Member of the National Assembly
- In office June 1999 – May 2009

Personal details
- Born: 1 December 1959 (age 66)
- Citizenship: South Africa
- Party: Democratic Alliance Democratic Party

= Paul Swart =

South African politician

Paul Stephanus Swart (born 1 December 1959) is a South African politician who represented the Democratic Party (DP) and Democratic Alliance (DA) in the National Assembly from 1999 to 2009. He represented the North West constituency and is also a former Provincial Chairperson of the DP in the North West province.

== Early life ==
Swart was born on 1 December 1959.

== Legislative career ==
He was elected to the National Assembly in the 1999 general election and served two terms, gaining re-election in 2004. On both occasions, he was ranked first on the party list for the North West Province and therefore served as one of the party's two representatives in the province, alongside Joe Seremane. By 1999, he was also the DP's provincial chairperson in the North West.

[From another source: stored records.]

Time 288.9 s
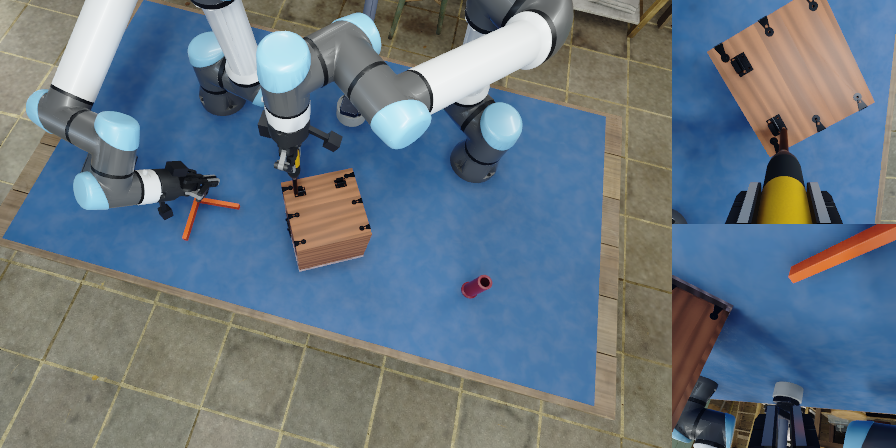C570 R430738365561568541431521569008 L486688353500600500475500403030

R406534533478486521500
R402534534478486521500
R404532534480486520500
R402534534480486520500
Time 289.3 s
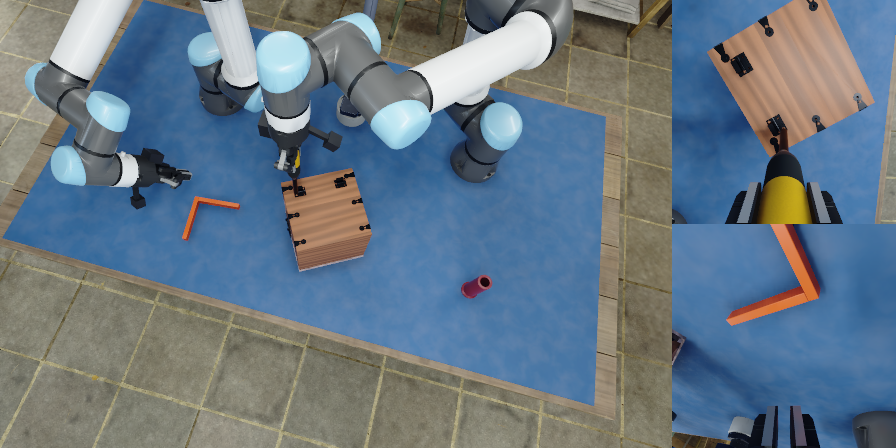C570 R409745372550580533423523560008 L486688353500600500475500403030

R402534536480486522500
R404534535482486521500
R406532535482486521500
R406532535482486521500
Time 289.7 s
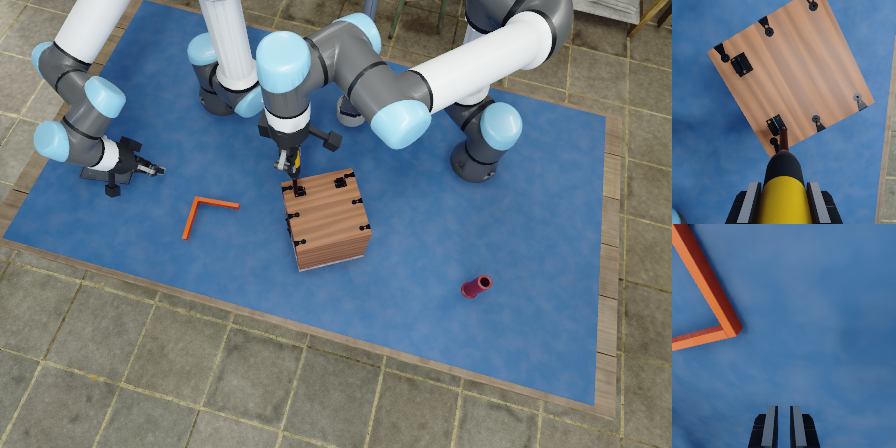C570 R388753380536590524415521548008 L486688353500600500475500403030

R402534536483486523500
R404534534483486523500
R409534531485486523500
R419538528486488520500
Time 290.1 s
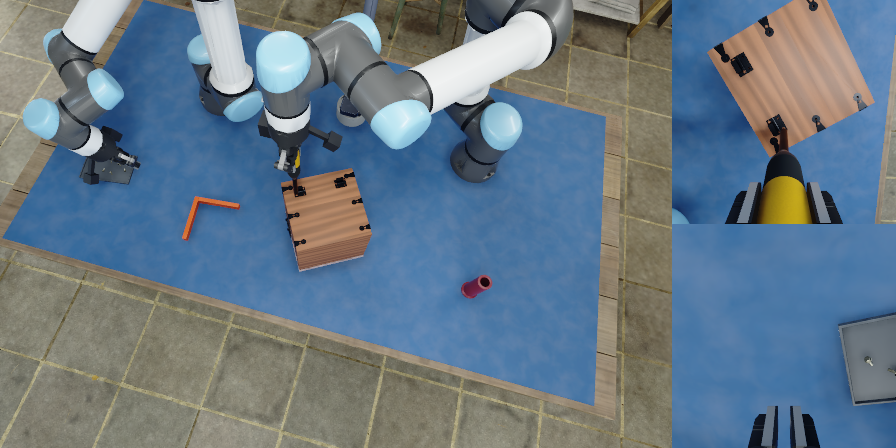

The DP joined the DA coalition shortly after Swart was elected. He served as the DA's spokesman on safety during his first term and as spokesman on intelligence during his second term. In 2007, the DA caucus elected him as one of the party's four whips in the National Assembly, the others being Sandy Kalyan, Willem Doman, and Donald Lee. He left Parliament after the 2009 general election.